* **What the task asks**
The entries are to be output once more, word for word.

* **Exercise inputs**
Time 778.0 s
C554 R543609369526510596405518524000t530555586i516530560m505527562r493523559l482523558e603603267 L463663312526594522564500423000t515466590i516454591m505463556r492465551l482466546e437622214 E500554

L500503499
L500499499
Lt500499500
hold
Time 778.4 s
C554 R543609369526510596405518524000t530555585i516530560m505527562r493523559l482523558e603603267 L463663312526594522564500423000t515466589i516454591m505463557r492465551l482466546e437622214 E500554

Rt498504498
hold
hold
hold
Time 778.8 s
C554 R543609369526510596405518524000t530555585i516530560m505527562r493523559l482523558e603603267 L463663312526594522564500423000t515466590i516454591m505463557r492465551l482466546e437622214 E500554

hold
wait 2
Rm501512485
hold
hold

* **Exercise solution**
Time 778.0 s
C554 R543609369526510596405518524000t530555586i516530560m505527562r493523559l482523558e603603267 L463663312526594522564500423000t515466590i516454591m505463556r492465551l482466546e437622214 E500554

L500503499
L500499499
Lt500499500
hold
Time 778.4 s
C554 R543609369526510596405518524000t530555585i516530560m505527562r493523559l482523558e603603267 L463663312526594522564500423000t515466589i516454591m505463557r492465551l482466546e437622214 E500554

Rt498504498
hold
hold
hold
Time 778.8 s
C554 R543609369526510596405518524000t530555585i516530560m505527562r493523559l482523558e603603267 L463663312526594522564500423000t515466590i516454591m505463557r492465551l482466546e437622214 E500554

hold
wait 2
Rm501512485
hold
hold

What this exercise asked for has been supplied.